- Education: BS, Illinois State University MS & PhD, Northwestern University Postdoctoral Studies, The Rockefeller University
- Known for: JAK-STAT Pathways Transcriptional Regulation Immunological RNA Sensing Interferon Signaling
- Scientific career
- Doctoral advisor: Robert A. Lamb (Ph.D. Advisor) James E. Darnell (Postdoc Advisor)

= Curt M. Horvath =

American virologist

Curt M. Horvath is an American virologist and immunologist. Horvath is a Professor of Molecular Biosciences in the Weinberg College of Arts and Sciences at Northwestern University with secondary appointments in the Feinberg School of Medicine departments of Microbiology-Immunology and Medicine (Hematology / Oncology). He serves as the Director of both the NU High Throughput Analysis Laboratory, and the Northwestern University Center for Cell, Development, and Systems Biology.

== Education and career ==
Horvath attended Carl Sandburg High School and obtained a BS in Biology from Illinois State University. He earned a PhD in 1994 from Northwestern University in Biochemistry, Molecular Biology, and Cell Biology. He did postdoctoral work at The Rockefeller University. Horvath was an Assistant and Associate Professor at the Mount Sinai School of Medicine (now Icahn School of Medicine), in the Immunobiology Center from 1998 to 2004, after which he moved to Northwestern University in a joint position with Evanston Northwestern Healthcare Research Institute, where he was awarded the Jean Ruggles Rosomer Chair of Cancer Research. Horvath is the current President of the International Cytokine and Interferon Society.

== Research ==
In his Ph.D. thesis research, Horvath identified the influenza B virus ion channel protein, BM2 and its means of production by translational stop-start coupling and the role of the fusion peptide in paramyxovirus infection.

He is known for research on cytokine signal transduction, virus-host interactions, innate immunity, and gene regulation in human cells. He has researched the Cytokine-JAK-STAT signal transduction pathway and the RNA-RLR-Interferon signal transduction pathway, two immune recognition and response systems that underlie the primary human immune barriers to infection.

The lab has used genomic techniques to study virus and IFN-stimulated gene regulation and mechanisms of cytokine-inducible gene regulation in the human immune response, reveal fundamental features of RNA polymerase II regulation and epigenetic regulation in antiviral immunity, including identification of novel virus-induced small RNAs. His lab's work has connected cytokine signaling to breast cancer biology.

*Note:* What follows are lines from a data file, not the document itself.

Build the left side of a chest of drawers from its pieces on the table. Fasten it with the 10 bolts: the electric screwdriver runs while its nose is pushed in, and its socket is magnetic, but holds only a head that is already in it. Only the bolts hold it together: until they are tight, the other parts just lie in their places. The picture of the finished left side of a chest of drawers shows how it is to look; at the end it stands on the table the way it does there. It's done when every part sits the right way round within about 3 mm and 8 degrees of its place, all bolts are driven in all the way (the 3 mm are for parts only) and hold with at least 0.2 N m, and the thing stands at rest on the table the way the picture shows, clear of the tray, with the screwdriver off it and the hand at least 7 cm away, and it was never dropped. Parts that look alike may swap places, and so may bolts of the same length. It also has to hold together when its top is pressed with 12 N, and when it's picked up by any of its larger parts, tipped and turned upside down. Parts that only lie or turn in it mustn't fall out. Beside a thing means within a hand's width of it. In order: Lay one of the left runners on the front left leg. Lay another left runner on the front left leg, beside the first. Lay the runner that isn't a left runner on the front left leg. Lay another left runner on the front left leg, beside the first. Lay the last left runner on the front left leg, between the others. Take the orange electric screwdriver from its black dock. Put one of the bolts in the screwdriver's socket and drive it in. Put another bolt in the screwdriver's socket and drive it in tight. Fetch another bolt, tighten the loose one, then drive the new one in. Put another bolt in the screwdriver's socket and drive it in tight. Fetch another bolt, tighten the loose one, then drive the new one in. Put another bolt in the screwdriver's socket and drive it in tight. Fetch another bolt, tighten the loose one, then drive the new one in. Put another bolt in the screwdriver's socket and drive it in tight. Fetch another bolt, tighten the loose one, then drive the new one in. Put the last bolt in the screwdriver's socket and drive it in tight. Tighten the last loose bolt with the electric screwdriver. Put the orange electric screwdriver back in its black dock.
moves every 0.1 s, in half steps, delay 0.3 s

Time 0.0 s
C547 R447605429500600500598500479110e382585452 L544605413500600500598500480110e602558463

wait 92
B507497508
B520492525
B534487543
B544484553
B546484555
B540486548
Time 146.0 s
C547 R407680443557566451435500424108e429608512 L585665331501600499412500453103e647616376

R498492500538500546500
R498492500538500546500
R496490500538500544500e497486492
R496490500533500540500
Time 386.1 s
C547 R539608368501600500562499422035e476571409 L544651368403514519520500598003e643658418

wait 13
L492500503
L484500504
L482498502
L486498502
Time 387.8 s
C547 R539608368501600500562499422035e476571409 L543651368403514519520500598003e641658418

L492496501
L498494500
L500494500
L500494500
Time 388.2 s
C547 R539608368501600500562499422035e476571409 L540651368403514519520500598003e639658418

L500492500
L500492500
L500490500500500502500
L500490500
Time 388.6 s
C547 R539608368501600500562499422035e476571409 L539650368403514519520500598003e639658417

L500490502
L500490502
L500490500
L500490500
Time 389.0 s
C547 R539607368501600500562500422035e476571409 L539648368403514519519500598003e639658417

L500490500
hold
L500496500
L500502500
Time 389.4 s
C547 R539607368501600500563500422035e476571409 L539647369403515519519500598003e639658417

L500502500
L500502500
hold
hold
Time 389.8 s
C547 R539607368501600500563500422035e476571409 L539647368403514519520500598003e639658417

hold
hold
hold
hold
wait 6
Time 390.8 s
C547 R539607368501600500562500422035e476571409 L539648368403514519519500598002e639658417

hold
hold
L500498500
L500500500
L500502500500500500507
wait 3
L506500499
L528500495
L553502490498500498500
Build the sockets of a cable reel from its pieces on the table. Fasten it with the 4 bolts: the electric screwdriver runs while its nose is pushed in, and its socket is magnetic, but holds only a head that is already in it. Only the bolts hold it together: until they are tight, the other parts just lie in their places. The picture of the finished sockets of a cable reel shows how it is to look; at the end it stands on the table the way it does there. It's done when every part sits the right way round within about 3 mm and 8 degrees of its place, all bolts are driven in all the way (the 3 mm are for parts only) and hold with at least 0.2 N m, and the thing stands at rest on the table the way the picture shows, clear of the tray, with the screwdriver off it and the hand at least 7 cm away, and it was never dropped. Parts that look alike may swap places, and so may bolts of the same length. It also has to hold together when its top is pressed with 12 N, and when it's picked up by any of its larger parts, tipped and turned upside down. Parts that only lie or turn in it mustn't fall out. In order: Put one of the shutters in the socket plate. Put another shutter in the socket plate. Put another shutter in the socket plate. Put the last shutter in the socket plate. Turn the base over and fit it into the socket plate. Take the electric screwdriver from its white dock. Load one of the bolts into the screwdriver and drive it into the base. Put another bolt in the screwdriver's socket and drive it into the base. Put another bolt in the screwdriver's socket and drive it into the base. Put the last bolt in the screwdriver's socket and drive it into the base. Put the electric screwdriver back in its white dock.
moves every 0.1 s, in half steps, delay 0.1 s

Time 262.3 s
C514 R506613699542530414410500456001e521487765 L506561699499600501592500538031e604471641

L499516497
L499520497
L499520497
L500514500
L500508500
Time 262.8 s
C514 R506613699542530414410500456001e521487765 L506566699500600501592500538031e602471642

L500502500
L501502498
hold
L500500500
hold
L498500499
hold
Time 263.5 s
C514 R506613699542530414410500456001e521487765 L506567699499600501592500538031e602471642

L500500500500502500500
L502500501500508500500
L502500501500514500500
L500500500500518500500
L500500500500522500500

They were among the first to recognize viral immune antagonism and to characterize the molecular mechanisms underlying virus engagement with STAT proteins. In parallel, the lab uncovered cellular RNA sensors in paramyxovirus suppression, and uncovered their mechanisms of action in both non-self RNA recognition and signaling to drive IFN production. His H-index is 76

== Awards and honors ==
Horvath is an American Cancer Society Research Scholar, and was recipient of the Jean Ruggles Romoser Chair of Cancer Research in 2007. He has been recognized by the International Cytokine and Interferon Society for Distinguished Service in 2022 and presented the Jurg Tschopp Memorial Lecture in 2024. Horvath is the current President of the International Cytokine and Interferon Society (2025-2027).

== Selected publications ==

- Horvath CM, Williams MA, Lamb RA. Eukaryotic coupled translation of tandem cistrons: identification of the influenza B virus BM2 polypeptide. Embo J. 1990;9(8):2639-47. PubMed PMID: 2114979; PMCID: 552297.
- Horvath CM, Lamb RA. Studies on the fusion peptide of a paramyxovirus fusion glycoprotein: roles of conserved residues in cell fusion. J Virol. 1992;66(4):2443-55. Epub 1992/04/01. doi: 10.1128/JVI.66.4.2443-2455.1992. PubMed PMID: 1548771; PMCID: PMC289040.
- Horvath CM, Wen Z, Darnell JE, Jr. A STAT protein domain that determines DNA sequence recognition suggests a novel DNA-binding domain. Genes Dev. 1995;9(8):984-94. PubMed PMID: 7774815.
- Horvath CM, Darnell JE, Jr. The antiviral state induced by alpha interferon and gamma interferon requires transcriptionally active Stat1 protein. J Virol. 1996;70(1):647-50. PubMed PMID: 8523587; PMCID: 189860.
- Parisien J-P, Lau JF, Rodriguez JJ, Sullivan BM, Moscona A, Parks GD, Lamb RA, Horvath CM. The V protein of human parainfluenza virus 2 antagonizes type I interferon responses by destabilizing signal transducer and activator of transcription 2. Virology. 2001;283(2):230-9.